Я слышал, — беззвучно сказал Чек, делая шаг по направлению к Зубру. — Я все слышал. Иди сюда, дрянь. Я желаю поговорить с тобой. Без слов, сука, но от души.
Зубр не заметил, когда Чек, перекосив в ярости и без того страшное, искореженное, все изрезанное лицо, сделал молниеносный выпад. Они сцепились, впились друг в друга, обхватили друг друга руками и ногами, как два черных паука, и повалились на пол, и покатились — прямо под ноги другим скинам, что копошились в огромной комнате, хозяйничали, переворачивали ножом картошку на сковородке, сидели, скрестив ноги, на матах, слушая горланящую группу «Аргентум»: «Хальт! Хальт! Твой голос — альт! Хальт! Хальт! Два пальца об… асфальт!..»
Два пальца об асфальт — это классно придумано, — задумчиво проронил Алекс Люкс, поводя под мокрой от пота черной рубашкой широкими, налитыми плечами, наблюдая, прищурясь, как Чек и Зубр катаются по полу и молотят друг друга. — Эй, друганы, только не до крови! Только не до крови! Ну до чего на кровь натасканы, прямо сладу нет!
Чек уже раскровянил широкоскулую рожу Зубра. Зубр был рыж и дюж, веснушки усеивали его нос и щеки. Размалеванные, обритые скин-девицы сходили по Зубру с ума.
Я покажу тебе, ты, секс-символ сраный, — выбормотал Чек, слизывая кровь с уродливой, вывернутой, будто заячьей, губы, — я покажу тебе — «против нас, на стороне чечнюков». Сука! Если тебе к поясу привяжут гранаты, связку гранат, и швыряют тебя, гогоча и матерясь, под танк, а танк прет на тебя недуром, грохочет, а ты бежишь на него… и тебе надо успеть, пока ты бежишь, отвязать гранаты от пояса и бросить их, и откатиться кубарем в сторону, и отползти, и убежать, житуху свою спасти, а бросать, сука, гранаты некуда, кроме как в этот танк, на тебя ползущий… ты, сука! Ты понимаешь это, нет! — Чек прижал тяжело дышащего, натужно сопящего Зубра животом к полу. Хрипя, ненавидяще смотрел в его веснушчатое лицо. — Понимаешь?!

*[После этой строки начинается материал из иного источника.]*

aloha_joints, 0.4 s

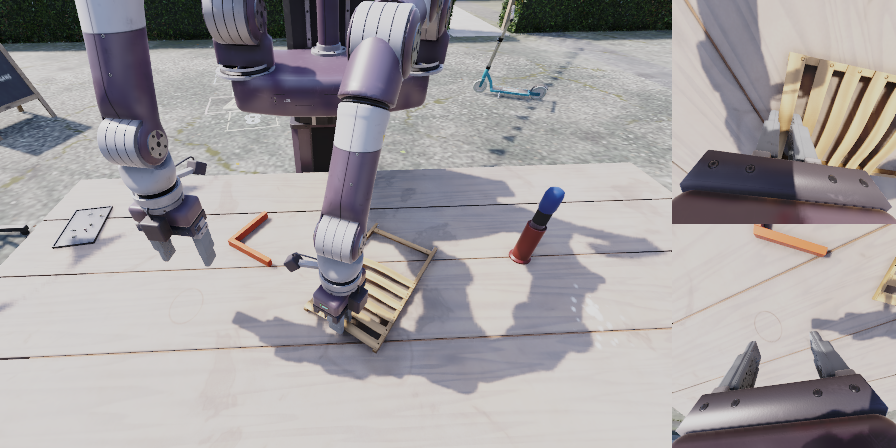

По-ни-ма…ю-у-у-у!.. Больно, пусти…
Нет, ты не понимаешь, сука! — Зубр с ужасом глядел в нависшее над ним страшное, искаженное бешенством лицо, не вынес, зажмурился. — Ты не понимаешь! Ты не понимаешь, когда ты из-под танка, тобой взорванного, вылез, чудом остался жив, а чечнюки ржут как кони, тебя в охапку берут, тащат к себе в землянки, в домишки, что близ линии огня торчат — голые стены, мазанки, только от пуль и скрыться, зимой не печи, ни черта, холодрыга, только мангал горячий и спасал, они, собаки, мясо все время жарили, — вот тебя в такую хибару затащат, а там, блин, человек пятьдесят уже набилось, мангал горит, угли тлеют, мясо на шампурах жарится — какое, к чертям, мясо?!.. ну, догадайся?!.. а никто не знает, хоть башку на отсеченье, человечина или свинина, а они все уже перепились, все пьяные, им все равно… и меня выталкивают в круг, в пустое пространство: ты, пацан, танцуй! Станцуй нам танец, ты, кривой!.. ты же отлично танцуешь… Станцуй нам наш, кавказский!.. а мы тебе мясца подкинем… А у меня от голода, слышишь ли ты, сука, слюни текут прямо по подбородку… И я — танцую… Я — танцую, ты, сука, понял это?! Нет?! Еще скажи мне, что я — с ними — против — нас — сражался! Еще крякни, утка рыжая!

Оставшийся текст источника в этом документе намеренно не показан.